The Pale, by Liz Williams

Liz Williams offers a science fictional take on the traditional selkie story in The Pale. We are sometime in the future, after global warming (presumably) has caused the sea level to rise resulting in a release of radiation into the seas from nuclear power stations and waste. The Scottish islands have been cut off from the British mainland by The Pale to protect the mainland from the pollution. On these islands, people have reverted to an earlier, less advanced society.

One day, a woman, covered in a "seal skin", is washed up from the polluted sea onto the shore of one of the islands.

Selkie stories are two-a-penny these days, and it's rare to find an original take on them, but Williams has managed to do so here.
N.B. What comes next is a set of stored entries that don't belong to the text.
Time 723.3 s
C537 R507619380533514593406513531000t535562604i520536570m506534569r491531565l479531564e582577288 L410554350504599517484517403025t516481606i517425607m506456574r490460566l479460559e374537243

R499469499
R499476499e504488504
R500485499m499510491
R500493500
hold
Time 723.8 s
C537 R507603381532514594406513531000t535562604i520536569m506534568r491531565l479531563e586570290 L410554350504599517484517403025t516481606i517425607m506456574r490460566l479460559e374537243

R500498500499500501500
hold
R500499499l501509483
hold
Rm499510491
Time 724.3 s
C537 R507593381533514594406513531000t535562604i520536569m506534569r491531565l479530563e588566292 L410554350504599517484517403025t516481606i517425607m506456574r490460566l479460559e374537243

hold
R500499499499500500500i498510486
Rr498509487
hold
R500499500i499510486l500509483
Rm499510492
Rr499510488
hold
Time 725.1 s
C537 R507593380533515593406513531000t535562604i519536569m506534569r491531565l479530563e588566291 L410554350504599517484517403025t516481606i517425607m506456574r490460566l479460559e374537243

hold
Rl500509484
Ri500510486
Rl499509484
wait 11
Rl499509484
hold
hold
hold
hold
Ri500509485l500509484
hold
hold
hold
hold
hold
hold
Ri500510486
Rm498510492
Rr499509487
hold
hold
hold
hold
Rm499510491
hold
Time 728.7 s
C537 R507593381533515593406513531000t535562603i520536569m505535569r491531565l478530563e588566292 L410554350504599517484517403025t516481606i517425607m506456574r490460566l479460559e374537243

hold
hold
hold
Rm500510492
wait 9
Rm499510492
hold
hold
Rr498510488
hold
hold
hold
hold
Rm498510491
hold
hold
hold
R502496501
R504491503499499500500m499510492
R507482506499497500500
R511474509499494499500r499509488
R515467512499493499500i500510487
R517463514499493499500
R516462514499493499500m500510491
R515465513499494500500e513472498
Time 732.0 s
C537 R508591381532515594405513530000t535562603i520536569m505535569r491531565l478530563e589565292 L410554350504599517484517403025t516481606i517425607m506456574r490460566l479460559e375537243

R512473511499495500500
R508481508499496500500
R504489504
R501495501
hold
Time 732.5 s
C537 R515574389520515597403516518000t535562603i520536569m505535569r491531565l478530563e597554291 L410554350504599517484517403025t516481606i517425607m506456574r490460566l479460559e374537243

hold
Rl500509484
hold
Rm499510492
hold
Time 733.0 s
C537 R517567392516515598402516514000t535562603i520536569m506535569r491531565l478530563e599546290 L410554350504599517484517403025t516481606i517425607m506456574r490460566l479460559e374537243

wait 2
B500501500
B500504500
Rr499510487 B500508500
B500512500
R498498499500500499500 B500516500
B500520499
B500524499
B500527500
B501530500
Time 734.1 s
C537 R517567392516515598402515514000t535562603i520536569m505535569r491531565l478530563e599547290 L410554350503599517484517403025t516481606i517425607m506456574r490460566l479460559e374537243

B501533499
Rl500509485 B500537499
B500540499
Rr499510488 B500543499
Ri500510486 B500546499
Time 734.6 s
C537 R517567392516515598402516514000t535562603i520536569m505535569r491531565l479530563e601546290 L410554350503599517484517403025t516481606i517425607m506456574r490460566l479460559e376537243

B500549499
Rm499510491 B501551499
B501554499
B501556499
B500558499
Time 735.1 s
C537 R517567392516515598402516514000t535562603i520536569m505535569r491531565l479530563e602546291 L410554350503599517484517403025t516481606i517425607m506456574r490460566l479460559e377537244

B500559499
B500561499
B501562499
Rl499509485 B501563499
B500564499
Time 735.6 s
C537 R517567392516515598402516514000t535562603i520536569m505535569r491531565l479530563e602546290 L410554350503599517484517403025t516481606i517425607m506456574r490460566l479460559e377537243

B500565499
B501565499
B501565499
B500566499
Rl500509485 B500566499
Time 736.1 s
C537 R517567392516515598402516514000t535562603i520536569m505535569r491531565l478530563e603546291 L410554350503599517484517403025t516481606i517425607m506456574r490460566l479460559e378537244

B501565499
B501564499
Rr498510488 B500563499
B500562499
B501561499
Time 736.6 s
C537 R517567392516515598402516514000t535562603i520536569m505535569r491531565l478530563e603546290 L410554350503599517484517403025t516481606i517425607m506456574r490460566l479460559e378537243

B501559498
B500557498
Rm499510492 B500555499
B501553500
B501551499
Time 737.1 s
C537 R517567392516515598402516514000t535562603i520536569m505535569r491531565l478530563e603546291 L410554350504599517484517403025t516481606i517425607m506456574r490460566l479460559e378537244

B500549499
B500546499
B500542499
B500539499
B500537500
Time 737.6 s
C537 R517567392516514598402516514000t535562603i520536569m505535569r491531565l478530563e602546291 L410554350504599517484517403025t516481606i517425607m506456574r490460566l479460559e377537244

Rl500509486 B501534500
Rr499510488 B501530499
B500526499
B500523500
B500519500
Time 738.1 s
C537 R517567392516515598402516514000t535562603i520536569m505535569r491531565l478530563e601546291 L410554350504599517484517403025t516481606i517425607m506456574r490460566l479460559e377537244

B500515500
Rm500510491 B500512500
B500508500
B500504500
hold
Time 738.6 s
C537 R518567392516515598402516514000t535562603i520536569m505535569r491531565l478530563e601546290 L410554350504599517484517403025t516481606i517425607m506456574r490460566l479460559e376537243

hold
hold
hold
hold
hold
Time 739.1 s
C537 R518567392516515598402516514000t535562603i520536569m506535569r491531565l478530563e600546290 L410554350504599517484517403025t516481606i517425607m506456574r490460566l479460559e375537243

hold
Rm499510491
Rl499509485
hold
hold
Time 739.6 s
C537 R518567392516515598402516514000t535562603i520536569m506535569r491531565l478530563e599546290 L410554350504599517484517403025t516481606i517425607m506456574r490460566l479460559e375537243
Certainly the arc of the story and its basic structure will be familiar to most readers. Nonetheless, Williams handles the familiar elements with a sureness that those who have read her work before will have come to expect and injects the new material neatly. If I was to have any criticism of The Pale it would be that Williams has a tendency to overexplain the new science fiction elements of the story and that the characters are not as fully-fleshed as they could be.

Selkie stories are almost always sad stories, and this is no exception. The woman-stolen-from-her-home-by-the-theft-of-her-skin inevitably carries a weight of tragedy. Williams exploits that well while keeping her characters believable and sympathetic.

The Pale is a finely-handled reinvention of the traditional selkie story that skillfully blends myth and science fiction in a convincing manner. As such, it is one of the better versions of that story that I have read.